The difference in grief

Eight years ago today, my dear friend Joe passed away. And next Sunday will mark the sixth anniversary of my beloved husband, Paul’s, death. And I am very aware of how different my emotions are for each death; for each set of memories.

Six years ago today, I came home and cried to my husband about how sad I was that my friend had been gone for two years. I was sad that I wasn’t more upset, as I felt I should be crying. But I was pleased that my memories of Joe brought me so much laughter. (Well, after the first six months anyhow, which were filled with mostly tears and restless sleep.)

I also cried to Paul about Joe’s partner who was surely missing him more than words could ever express. And that then led to a conversation about “moving on” should tragedy strike our own happy home.

Little was I to know that a week later I would be experiencing the same devastating blow that Joe’s partner experienced two years’ prior.

And little did I know that the tears and restless nights would stretch far, far beyond six months.

I find it strange (yet oddly understandable) that I rarely cry when thinking about Joe these days; and mostly laugh on his birthday and the anniversary of his death when my experiences with thoughts of Paul are so different.

When I think of Paul, I often find myself misty eyed (not always, not even most of the time, but often). And on Paul’s birthday and even more so on the anniversary of his death, I am beside myself with grief and even find myself crying quite a bit in the lead-up to these upsetting dates.

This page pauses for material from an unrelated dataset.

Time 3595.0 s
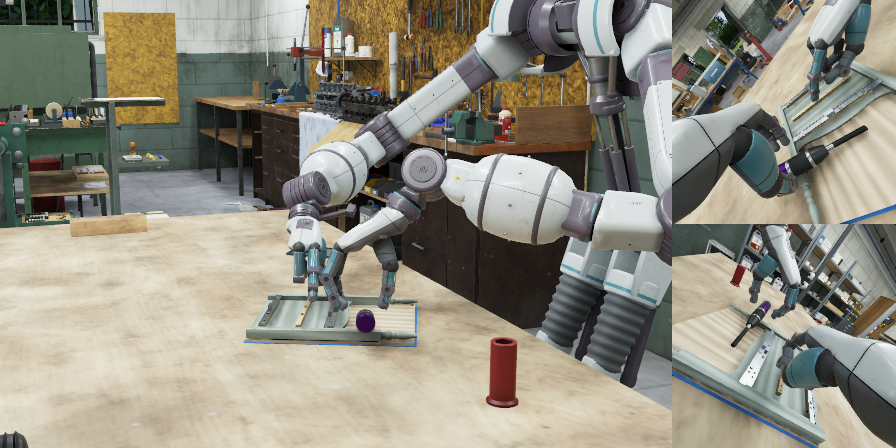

I no longer actively grieve for Joe, despite thinking of him often and missing him very much. Sure, I wish that Joe was here, playing an active role in my life, but his absence doesn’t impact my day-to-day life.

But I grieve for Paul. And I miss Paul desperately. And I’m lonely without him. Paul’s absence does impact my life, and it impacts it nearly every day.

Joe was a part of my life. Paul was my life.

Joe touched my heart. Paul opened my heart.

Joe made my soul happy. Paul made my soul sing with joy.

I loved Joe. I was in love with Paul. (And love him still.)

The simple fact is that my relationship with Paul—though much shorter than my friendship with Joe—was deeper and more meaningful than any relationship I’ve ever had.

Because marital love is different from friendship. Losing a spouse is different than losing a friend. For me, at least.

I miss Joe. And I am very aware that if Paul were here, I’d have an easier time missing my friend. And I also know that if Joe was here, he would have helped me cope with the loss of Paul.

I could really use one of them in my life right now. Though I’d rather have both!

I don’t really know what the point of this post is, other than to say that I’ve really been noticing the difference between how I grieve for different people in my life.

And, of course, to say that I miss Joe. I really do. He was a good friend—despite him and the rest of “the guys” tormenting the heck out of me! I was very blessed to have him in my life.